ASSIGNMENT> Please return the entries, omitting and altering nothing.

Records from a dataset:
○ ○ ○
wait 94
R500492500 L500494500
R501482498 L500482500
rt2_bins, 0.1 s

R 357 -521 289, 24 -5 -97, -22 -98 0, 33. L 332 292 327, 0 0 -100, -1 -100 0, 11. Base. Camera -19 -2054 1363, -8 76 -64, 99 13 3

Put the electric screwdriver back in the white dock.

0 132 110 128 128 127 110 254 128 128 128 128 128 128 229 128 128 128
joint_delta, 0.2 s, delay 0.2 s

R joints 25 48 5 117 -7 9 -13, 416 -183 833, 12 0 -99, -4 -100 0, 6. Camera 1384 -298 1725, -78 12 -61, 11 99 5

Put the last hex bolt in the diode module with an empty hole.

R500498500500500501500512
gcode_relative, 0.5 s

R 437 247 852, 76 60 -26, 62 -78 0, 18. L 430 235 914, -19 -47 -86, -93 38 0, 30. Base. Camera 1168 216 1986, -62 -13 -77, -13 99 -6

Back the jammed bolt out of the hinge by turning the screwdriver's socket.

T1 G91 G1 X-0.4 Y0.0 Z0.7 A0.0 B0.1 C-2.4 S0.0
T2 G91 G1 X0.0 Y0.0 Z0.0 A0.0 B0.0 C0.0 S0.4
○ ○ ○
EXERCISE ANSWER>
wait 94
R500492500 L500494500
R501482498 L500482500
rt2_bins, 0.1 s

R 357 -521 289, 24 -5 -97, -22 -98 0, 33. L 332 292 327, 0 0 -100, -1 -100 0, 11. Base. Camera -19 -2054 1363, -8 76 -64, 99 13 3

Put the electric screwdriver back in the white dock.

0 132 110 128 128 127 110 254 128 128 128 128 128 128 229 128 128 128
joint_delta, 0.2 s, delay 0.2 s

R joints 25 48 5 117 -7 9 -13, 416 -183 833, 12 0 -99, -4 -100 0, 6. Camera 1384 -298 1725, -78 12 -61, 11 99 5

Put the last hex bolt in the diode module with an empty hole.

R500498500500500501500512
gcode_relative, 0.5 s

R 437 247 852, 76 60 -26, 62 -78 0, 18. L 430 235 914, -19 -47 -86, -93 38 0, 30. Base. Camera 1168 216 1986, -62 -13 -77, -13 99 -6

Back the jammed bolt out of the hinge by turning the screwdriver's socket.

T1 G91 G1 X-0.4 Y0.0 Z0.7 A0.0 B0.1 C-2.4 S0.0
T2 G91 G1 X0.0 Y0.0 Z0.0 A0.0 B0.0 C0.0 S0.4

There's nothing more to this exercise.